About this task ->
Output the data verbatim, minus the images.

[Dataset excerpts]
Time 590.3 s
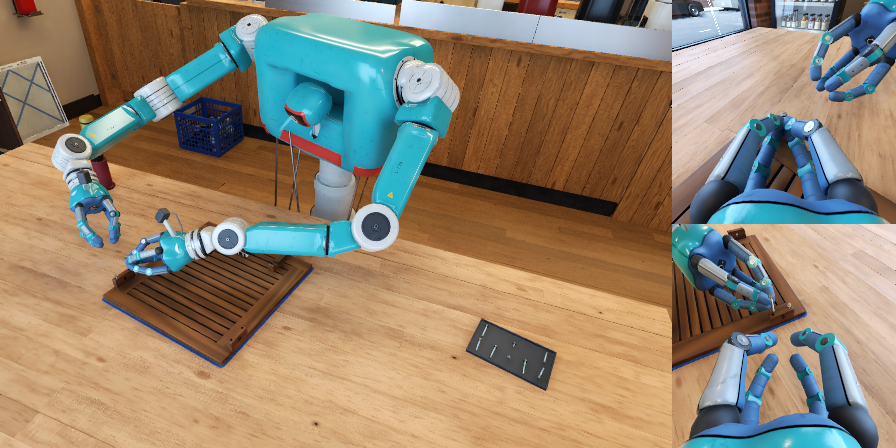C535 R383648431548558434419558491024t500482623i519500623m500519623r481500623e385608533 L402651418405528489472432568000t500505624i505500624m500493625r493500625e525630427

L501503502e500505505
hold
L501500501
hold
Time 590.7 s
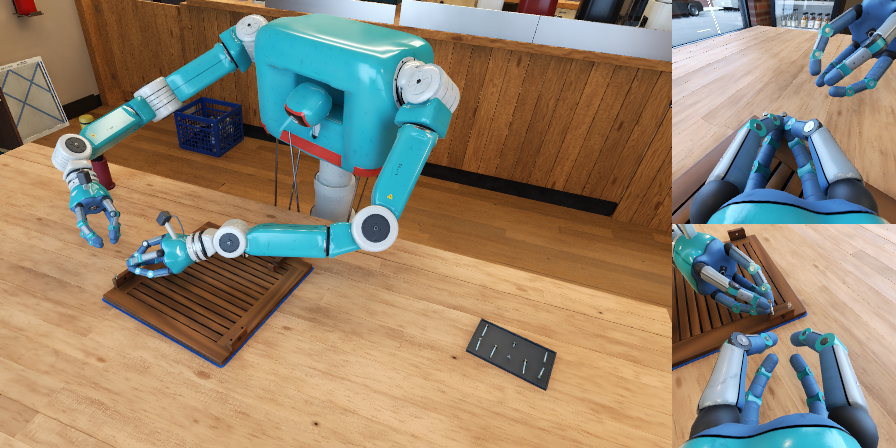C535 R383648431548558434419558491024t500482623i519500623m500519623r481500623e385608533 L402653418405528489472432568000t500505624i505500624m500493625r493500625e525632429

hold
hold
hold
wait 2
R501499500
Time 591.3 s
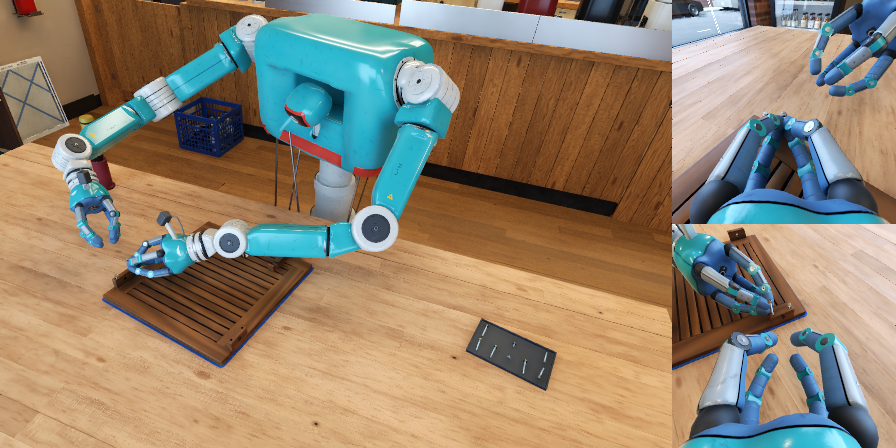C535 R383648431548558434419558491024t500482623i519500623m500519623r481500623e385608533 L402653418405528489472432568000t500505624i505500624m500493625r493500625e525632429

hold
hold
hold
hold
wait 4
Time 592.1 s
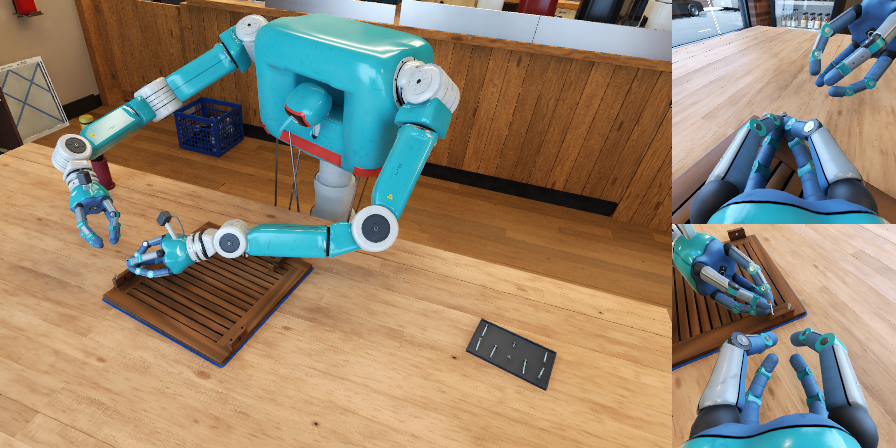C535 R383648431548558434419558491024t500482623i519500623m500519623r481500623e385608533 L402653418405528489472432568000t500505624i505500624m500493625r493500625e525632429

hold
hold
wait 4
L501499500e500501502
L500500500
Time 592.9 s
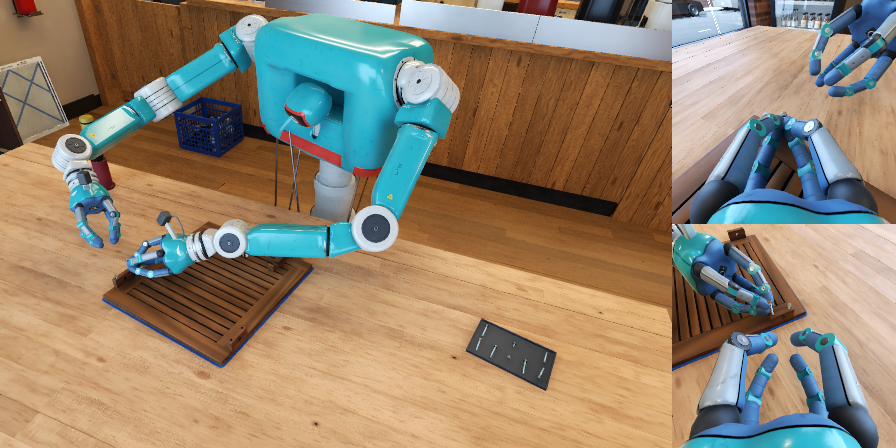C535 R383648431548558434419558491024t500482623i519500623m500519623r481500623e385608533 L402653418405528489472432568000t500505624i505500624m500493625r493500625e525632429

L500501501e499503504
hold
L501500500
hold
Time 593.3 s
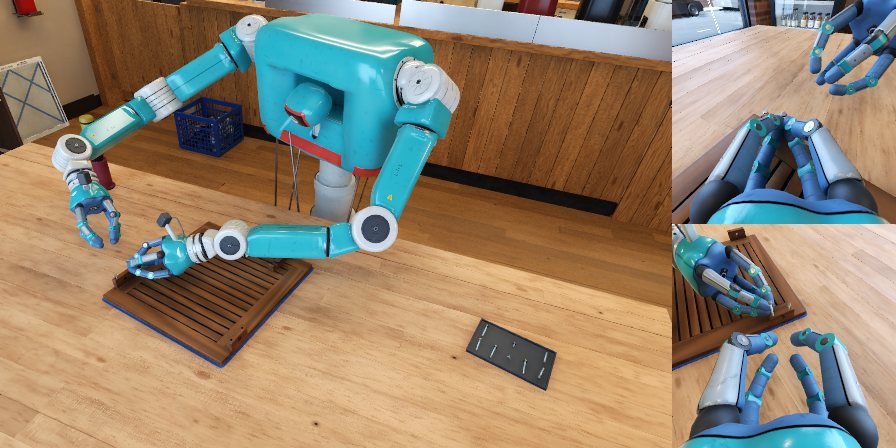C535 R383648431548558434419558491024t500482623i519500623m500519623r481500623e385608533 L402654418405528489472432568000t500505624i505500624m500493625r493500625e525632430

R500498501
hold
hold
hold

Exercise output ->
Time 590.3 s
C535 R383648431548558434419558491024t500482623i519500623m500519623r481500623e385608533 L402651418405528489472432568000t500505624i505500624m500493625r493500625e525630427

L501503502e500505505
hold
L501500501
hold
Time 590.7 s
C535 R383648431548558434419558491024t500482623i519500623m500519623r481500623e385608533 L402653418405528489472432568000t500505624i505500624m500493625r493500625e525632429

hold
hold
hold
wait 2
R501499500
Time 591.3 s
C535 R383648431548558434419558491024t500482623i519500623m500519623r481500623e385608533 L402653418405528489472432568000t500505624i505500624m500493625r493500625e525632429

hold
hold
hold
hold
wait 4
Time 592.1 s
C535 R383648431548558434419558491024t500482623i519500623m500519623r481500623e385608533 L402653418405528489472432568000t500505624i505500624m500493625r493500625e525632429

hold
hold
wait 4
L501499500e500501502
L500500500
Time 592.9 s
C535 R383648431548558434419558491024t500482623i519500623m500519623r481500623e385608533 L402653418405528489472432568000t500505624i505500624m500493625r493500625e525632429

L500501501e499503504
hold
L501500500
hold
Time 593.3 s
C535 R383648431548558434419558491024t500482623i519500623m500519623r481500623e385608533 L402654418405528489472432568000t500505624i505500624m500493625r493500625e525632430

R500498501
hold
hold
hold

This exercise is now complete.